Effect of Termination. Upon termination of this BAA, The Parties will recover any PHI in the possession of their subcontractors, agents, or representatives. The Parties will destroy all such PHI plus all other PHI in its possession, and will retain no copies. If The Parties believe that it is not feasible to destroy the PHI as described above, PicassoMD shall notify Primary Care Provider or Specialist, and/or Specialist or Primary Care Provider shall notify PicassoMD, in writing. The Parties will ensure that any and all protections, requirements and restrictions contained in this BAA will be extended to any PHI retained after the termination of this BAA, and that any further uses and/or disclosures will be limited to the purposes that make the return or destruction of the PHI infeasible.

L.

Miscellaneous.

1.

Survival. The respective rights and obligations of the Parties under Sections I (Audit and Inspection Rights), K.2 (Effect of Termination), and L (Miscellaneous) will survive termination of this BAA indefinitely.

2.

Amendments; Waiver. This BAA constitutes the entire agreement between the Parties with respect to the HIPAA Rules. It may not be modified, nor will any provision be waived or amended, except in a writing duly signed by authorized representatives of Primary Care Provider, Specialist and/or PicassoMD. A waiver with respect to one event will not be construed as continuing, or as a bar to or waiver of any right or remedy as to subsequent events.

3.

Compliance with Privacy and Security Rules.

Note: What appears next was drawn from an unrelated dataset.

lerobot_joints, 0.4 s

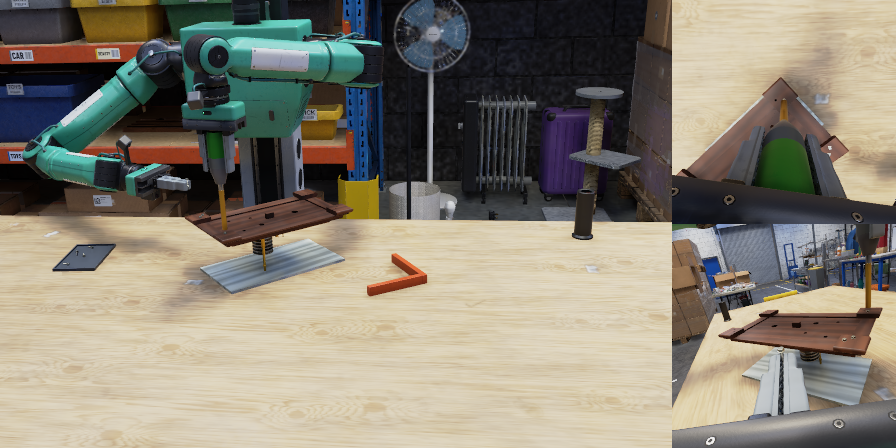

Any ambiguity in this BAA shall be resolved in favor of a meaning that permits The Parties to comply with the HIPAA Rules. To the extent the HIPAA Rules are revised, this BAA shall be deemed automatically amended to the extent necessary to comply with such revisions.

4.

No Third Party Beneficiaries. Nothing express or implied in this BAA is intended to confer, nor shall anything herein confer, upon any other person, other than the Primary Care Provider, Specialist and PicassoMD, and their successors and assigns, any rights, remedies, obligations, or liabilities whatsoever.

5.

Notices. Any notice to be given under this BAA shall be made via U.S. Mail, commercial courier or electronic mail. Any such notice shall be deemed given when received at the proper address.